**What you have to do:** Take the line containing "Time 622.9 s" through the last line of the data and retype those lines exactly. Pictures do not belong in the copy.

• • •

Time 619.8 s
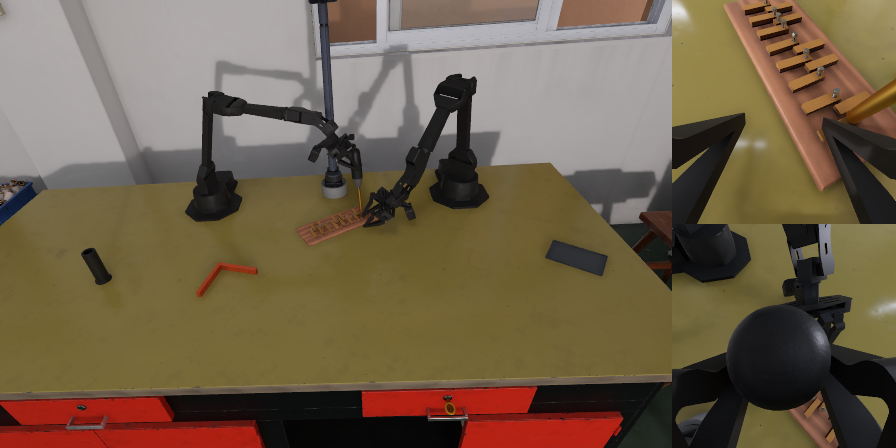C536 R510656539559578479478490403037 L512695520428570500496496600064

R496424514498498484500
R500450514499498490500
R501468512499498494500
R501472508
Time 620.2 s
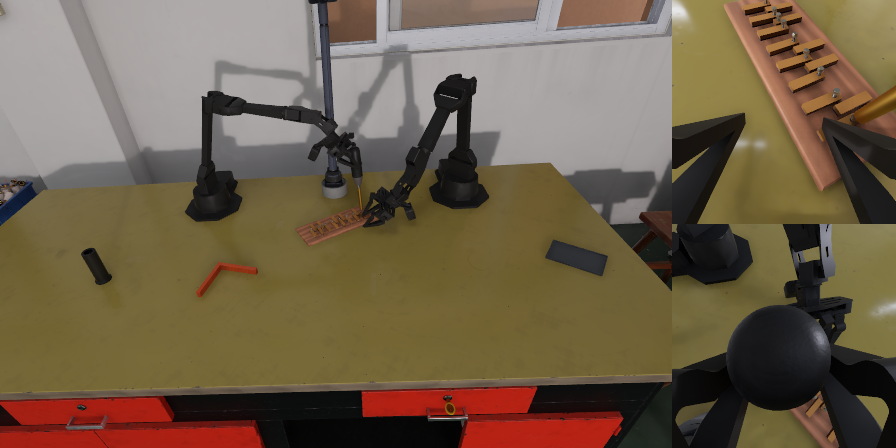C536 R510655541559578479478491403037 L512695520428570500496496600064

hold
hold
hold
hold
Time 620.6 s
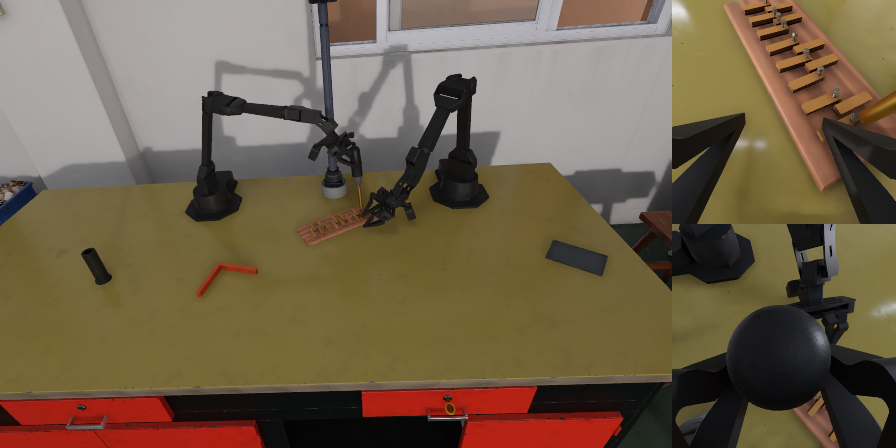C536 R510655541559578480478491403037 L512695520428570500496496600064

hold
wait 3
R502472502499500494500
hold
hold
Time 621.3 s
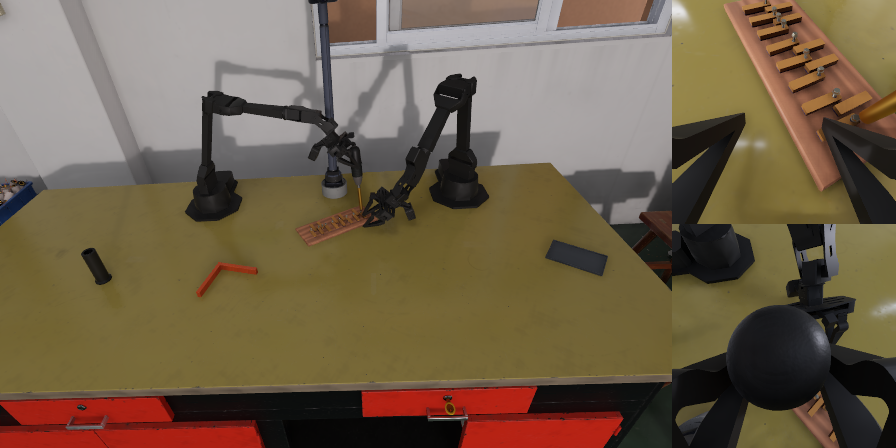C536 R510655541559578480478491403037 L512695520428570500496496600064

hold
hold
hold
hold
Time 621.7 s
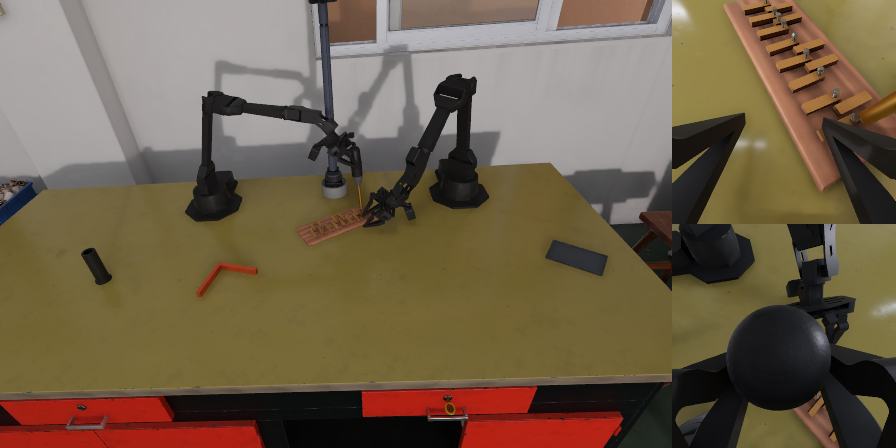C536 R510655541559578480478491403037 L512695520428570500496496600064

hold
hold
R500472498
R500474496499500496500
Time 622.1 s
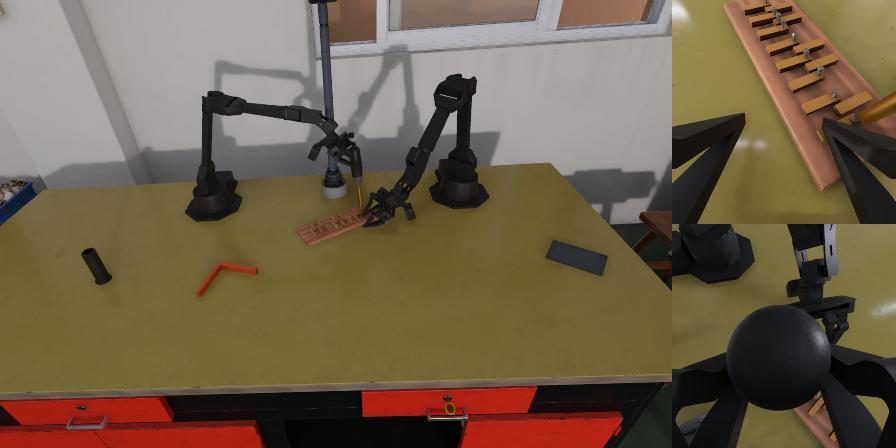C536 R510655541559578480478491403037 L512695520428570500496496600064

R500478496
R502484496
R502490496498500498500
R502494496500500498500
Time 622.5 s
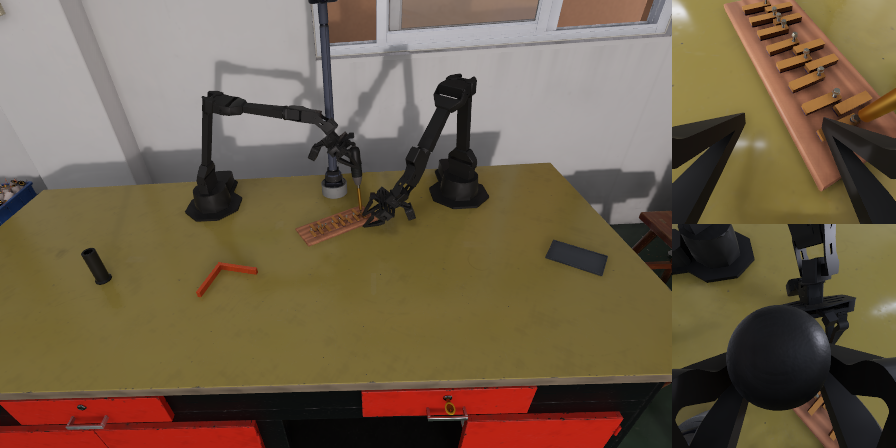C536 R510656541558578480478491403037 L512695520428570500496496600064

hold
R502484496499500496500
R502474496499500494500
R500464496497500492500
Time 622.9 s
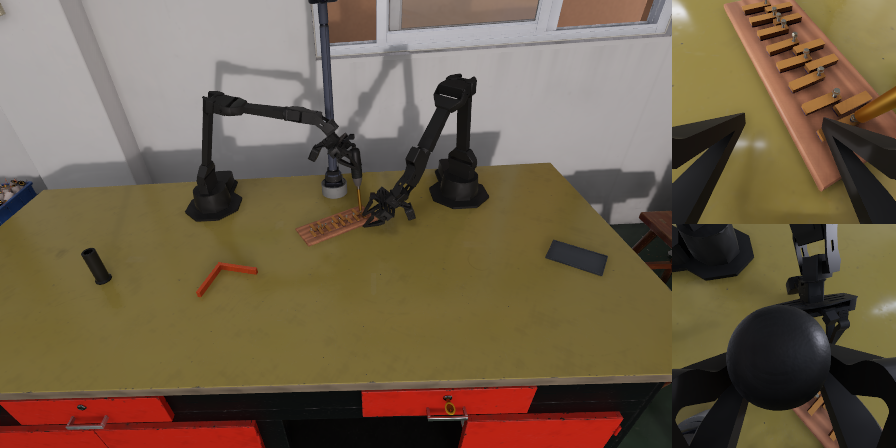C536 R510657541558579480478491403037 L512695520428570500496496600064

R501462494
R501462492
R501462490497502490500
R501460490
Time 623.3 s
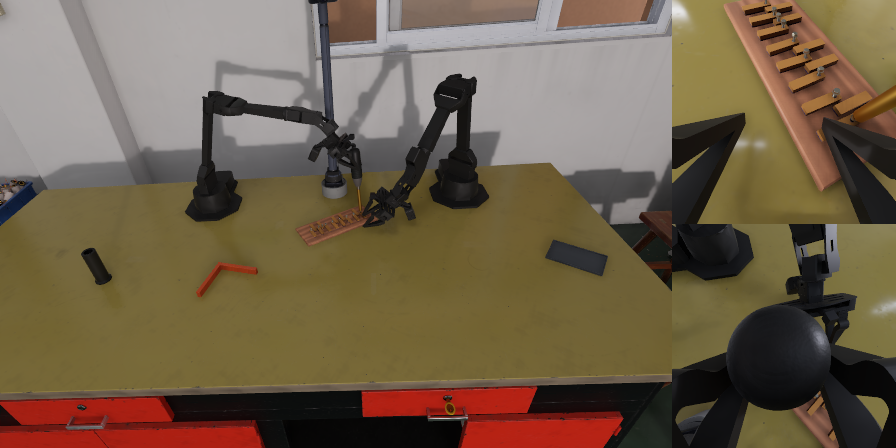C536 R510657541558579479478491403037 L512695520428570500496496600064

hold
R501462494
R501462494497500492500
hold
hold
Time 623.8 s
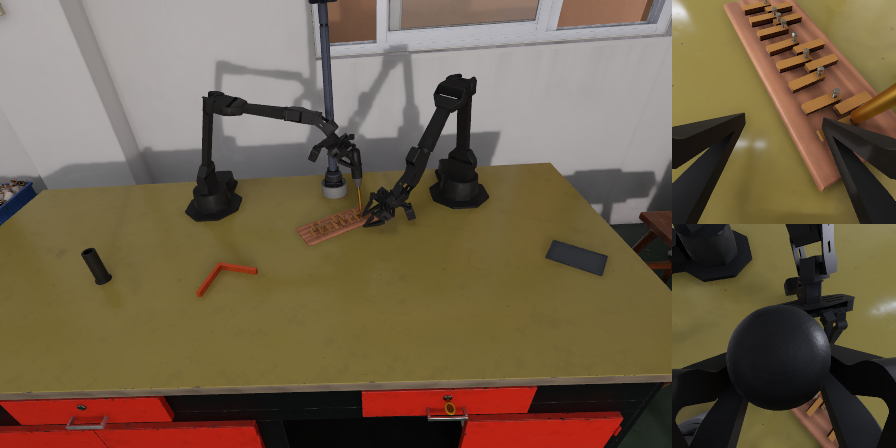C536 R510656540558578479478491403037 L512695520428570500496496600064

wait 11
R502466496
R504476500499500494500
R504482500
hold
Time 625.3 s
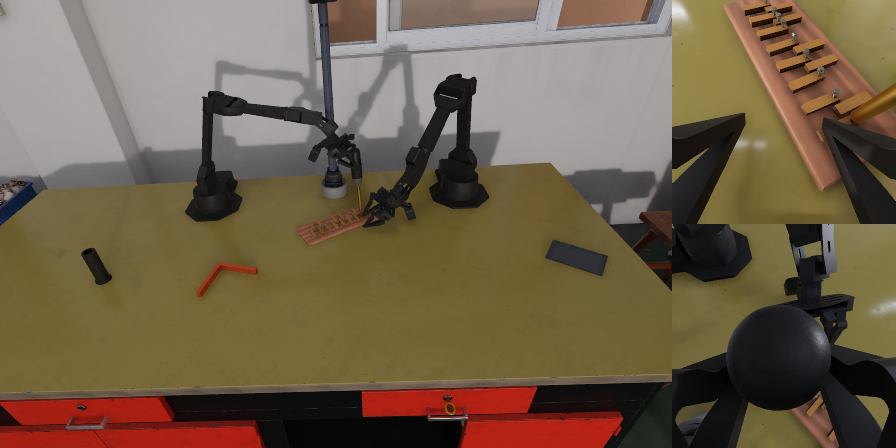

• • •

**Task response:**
Time 622.9 s
C536 R510657541558579480478491403037 L512695520428570500496496600064

R501462494
R501462492
R501462490497502490500
R501460490
Time 623.3 s
C536 R510657541558579479478491403037 L512695520428570500496496600064

hold
R501462494
R501462494497500492500
hold
hold
Time 623.8 s
C536 R510656540558578479478491403037 L512695520428570500496496600064

wait 11
R502466496
R504476500499500494500
R504482500
hold
Time 625.3 s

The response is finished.